C’è una cosa curiosa quando si parla di spazio.

Per molti di noi lo spazio è ancora qualcosa che appartiene ai film, agli astronauti, ai razzi che partono da una base di lancio e alle immagini spettacolari della Terra vista dall’alto. È un tema affascinante, certo, ma apparentemente lontano dalla vita quotidiana.

Poi però ci fermiamo un attimo e ci accorgiamo che molte cose che usiamo ogni giorno dipendono già dallo spazio.

La navigazione satellitare, le comunicazioni globali, le previsioni meteo, l’osservazione della Terra, la difesa, la trasmissione dei dati, la connessione in zone remote. Non stiamo parlando solo di andare su Marte o di costruire razzi sempre più potenti. Stiamo parlando di infrastrutture che, silenziosamente, sono già entrate nella nostra economia.

È da qui che nasce l’interesse verso strumenti come il Tema Space Innovators ETF, identificato dal ticker NASA. Non si tratta di “investire nella NASA” intesa come agenzia spaziale americana, perché il fondo non è sponsorizzato né collegato alla National Aeronautics and Space Administration. È invece un ETF tematico che cerca di dare esposizione a società legate alla cosiddetta economia spaziale, attraverso un portafoglio gestito attivamente e quotato sul NYSE. (temaetfs.com)
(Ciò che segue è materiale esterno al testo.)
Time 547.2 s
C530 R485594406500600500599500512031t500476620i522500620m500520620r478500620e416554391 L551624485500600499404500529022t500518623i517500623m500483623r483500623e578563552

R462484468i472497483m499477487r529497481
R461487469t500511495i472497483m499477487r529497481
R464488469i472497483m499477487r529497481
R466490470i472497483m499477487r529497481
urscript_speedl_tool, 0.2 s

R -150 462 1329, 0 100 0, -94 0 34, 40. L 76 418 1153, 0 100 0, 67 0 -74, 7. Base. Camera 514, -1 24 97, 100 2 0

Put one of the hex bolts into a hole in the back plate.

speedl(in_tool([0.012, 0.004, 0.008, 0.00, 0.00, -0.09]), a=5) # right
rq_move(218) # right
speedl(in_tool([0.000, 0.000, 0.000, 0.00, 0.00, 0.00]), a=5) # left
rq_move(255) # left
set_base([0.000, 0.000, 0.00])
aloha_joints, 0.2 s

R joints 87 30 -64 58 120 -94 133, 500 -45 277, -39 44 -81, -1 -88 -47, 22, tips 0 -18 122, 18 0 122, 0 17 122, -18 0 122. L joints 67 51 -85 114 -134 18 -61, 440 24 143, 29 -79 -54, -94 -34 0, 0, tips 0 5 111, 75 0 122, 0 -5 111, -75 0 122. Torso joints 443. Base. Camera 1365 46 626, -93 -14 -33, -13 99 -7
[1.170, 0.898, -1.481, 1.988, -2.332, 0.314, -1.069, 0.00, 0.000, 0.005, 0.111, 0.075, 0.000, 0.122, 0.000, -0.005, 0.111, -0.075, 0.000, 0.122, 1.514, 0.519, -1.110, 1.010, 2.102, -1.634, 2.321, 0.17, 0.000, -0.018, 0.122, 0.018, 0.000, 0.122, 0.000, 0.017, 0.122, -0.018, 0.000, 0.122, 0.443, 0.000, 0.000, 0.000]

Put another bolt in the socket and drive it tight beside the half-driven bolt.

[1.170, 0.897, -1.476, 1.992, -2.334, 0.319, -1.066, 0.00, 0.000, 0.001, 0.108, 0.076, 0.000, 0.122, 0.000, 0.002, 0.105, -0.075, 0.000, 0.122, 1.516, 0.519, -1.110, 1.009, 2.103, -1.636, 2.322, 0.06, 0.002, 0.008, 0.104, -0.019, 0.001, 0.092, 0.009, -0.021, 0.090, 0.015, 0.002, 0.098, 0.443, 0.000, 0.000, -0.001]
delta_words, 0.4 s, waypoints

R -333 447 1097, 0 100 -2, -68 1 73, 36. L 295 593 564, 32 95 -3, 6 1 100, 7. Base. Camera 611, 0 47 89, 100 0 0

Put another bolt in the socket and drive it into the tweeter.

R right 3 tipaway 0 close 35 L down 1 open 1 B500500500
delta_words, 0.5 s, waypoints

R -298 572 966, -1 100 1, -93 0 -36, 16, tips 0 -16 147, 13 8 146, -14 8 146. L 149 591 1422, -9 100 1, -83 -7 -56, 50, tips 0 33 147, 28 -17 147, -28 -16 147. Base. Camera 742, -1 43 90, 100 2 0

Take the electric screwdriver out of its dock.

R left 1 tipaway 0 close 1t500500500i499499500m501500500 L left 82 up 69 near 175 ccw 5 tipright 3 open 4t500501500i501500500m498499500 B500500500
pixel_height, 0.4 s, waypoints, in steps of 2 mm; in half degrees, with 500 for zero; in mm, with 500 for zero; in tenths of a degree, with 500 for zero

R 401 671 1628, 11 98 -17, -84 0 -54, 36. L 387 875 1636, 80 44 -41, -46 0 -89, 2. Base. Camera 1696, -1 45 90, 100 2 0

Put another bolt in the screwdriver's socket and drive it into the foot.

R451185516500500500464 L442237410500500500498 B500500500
La parola importante, però, non è “spazio”.

La parola importante è “tema”.

Un ETF tematico nasce per permettere all’investitore di partecipare a un grande trend. In questo caso il trend è quello dell’economia spaziale, un settore che secondo una stima di McKinsey e World Economic Forum potrebbe passare da circa 630 miliardi di dollari nel 2023 a 1,8 trilioni di dollari entro il 2035. (McKinsey & Company)

Detta così, sembra tutto molto semplice.

C’è un settore destinato a crescere, esiste uno strumento che investe in quel settore, quindi basta comprarlo e aspettare.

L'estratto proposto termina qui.